Me sentí atrapada en esa insistencia, como siempre me ocurre con él. Al final cedí. Corrí antes a recoger lo peor: los cuadernos tirados, la ropa arrugada sobre la silla, el cobertor hecho bola. No tuve tiempo de disimular más. Cuando abrí la puerta, Jared entró con naturalidad y se dejó caer sobre mi cama como si fuera suya.
—Cómoda —comentó, palmeando el colchón. Luego me tendió la mano—. Ven.
El corazón me golpeaba con fuerza en las costillas. Yo sabía que nada de esto era correcto, que no estaba lista, pero mi cuerpo se movía solo. Me acerqué, él me jaló suavemente, y terminé recostada en su hombro. Sentí cómo su respiración me acariciaba el cabello.
—Siempre obediente —murmuró con un dejo de risa—. Espero que solo conmigo. Con los demás tienes que defenderte, ¿sabes?
No supe qué responder. Guardé silencio, y eso pareció bastarle.
—¿Vives aquí con tus padres? —preguntó de pronto, mirándome a los ojos.
Tragué saliva.
—Con mi mamá. Mi papá… —me detuve un instante, eligiendo con cuidado las palabras—. No vive con nosotras. Tiene… otra familia.
No quise decir más. Omití la parte dolorosa, lo que siempre me pesaba: que yo era el resultado de una infidelidad, que mi madre cargaba conmigo como un recordatorio constante, culpandome, como si mi padre no fuera libre por mi culpa. Jared me acarició la mano, como si entendiera sin necesidad de más explicaciones.
—Mis padres también están ausentes —confesó después—. Los dos son médicos. Mi papá es neurocirujano, mi mamá ginecóloga. Siempre están en hospitales, congresos, cirugías. Crecí en una casa enorme, llena de cosas, pero vacía de ellos. Nunca he contado con nadie.
Lo dijo con una sonrisa triste, como si llevara años acostumbrándose. Me sorprendió esa vulnerabilidad. Por primera vez pensé que tal vez no éramos tan distintos.
—Por eso me gusta estar contigo —añadió—. Porque contigo no hay ruido. Me das calma. Y sabes escuchar.
Sus palabras me atravesaron como una caricia. Nadie me había dicho algo así. Nadie me había mirado de esa forma. Me sentí, de pronto, suficiente.

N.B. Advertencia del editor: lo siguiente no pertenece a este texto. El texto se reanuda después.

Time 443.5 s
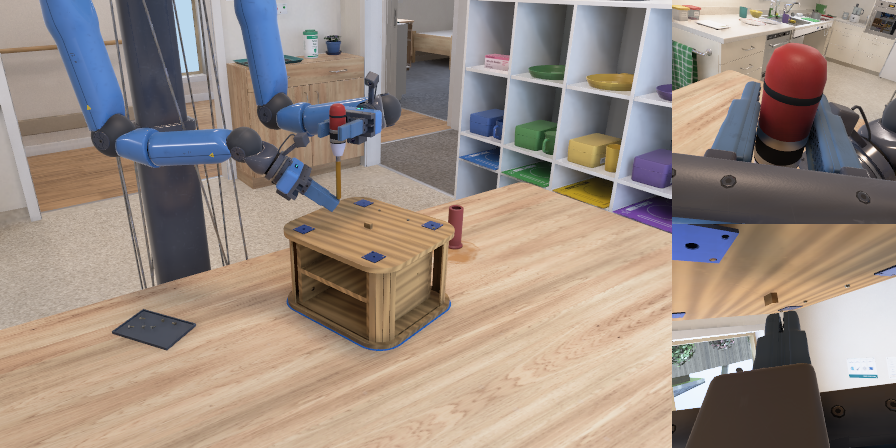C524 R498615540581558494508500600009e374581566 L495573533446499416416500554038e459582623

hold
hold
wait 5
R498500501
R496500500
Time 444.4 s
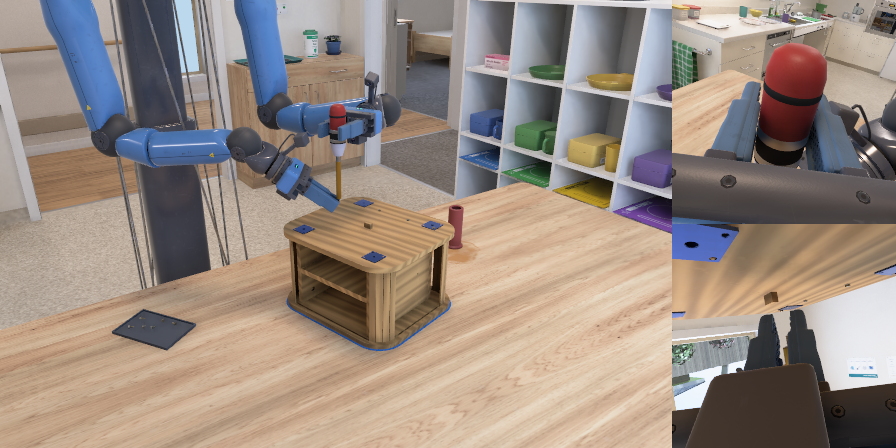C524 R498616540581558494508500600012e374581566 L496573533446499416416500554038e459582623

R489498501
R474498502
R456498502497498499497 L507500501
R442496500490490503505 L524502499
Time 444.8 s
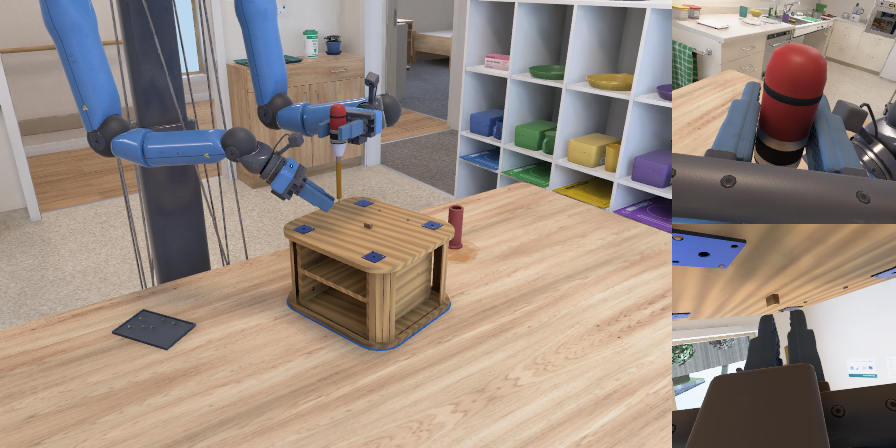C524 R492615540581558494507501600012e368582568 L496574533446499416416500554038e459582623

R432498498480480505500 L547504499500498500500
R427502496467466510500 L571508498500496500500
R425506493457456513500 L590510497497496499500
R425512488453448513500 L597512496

Él llevó mi mano a su pecho, sobre su camiseta. Yo podía sentir el latido de su corazón, firme y tranquilo. Sin pensarlo, la deslicé suavemente, y cuando caí en cuenta de lo que hacía, quise apartarla. Pero él la sostuvo con la suya.
—No hagas cosas peligrosas —me dijo con un tono extraño, mezcla de ternura y advertencia.
Entonces me besó. Al principio suave, como tanteando mis límites, luego más intenso, más profundo. Sentí que el suelo desaparecía bajo mí. Mis labios ardían, mi piel temblaba. Sus manos buscaron mi rostro, luego bajaron hasta mi pierna, subiendo por debajo de mi falda.
Di un respingo, asustada, y él se detuvo al instante.
—Tranquila —susurró—. Ya lo imaginaba. Eres virgen.
El rubor me incendió las mejillas. Quise negarlo, pero no tenía sentido. Jared me acarició el cabello con suavidad.
—El día que hagamos algo más será un momento especial para los dos. Algo que nunca vas a olvidar. No tengas miedo.
Sus palabras me aliviaron. No me presionaba. Me hacía sentir segura, aunque todo en mi interior era vértigo.
Nos quedamos así, abrazados en silencio, hasta que un ruido seco me arrancó del ensueño. La puerta de abajo se cerraba con fuerza. Mi madre.
Miré el reloj. El tiempo se había evaporado, se había ido volando sin que me diera cuenta. El pánico me subió por la garganta.
—¡Tienes que irte! —le susurré con desesperación.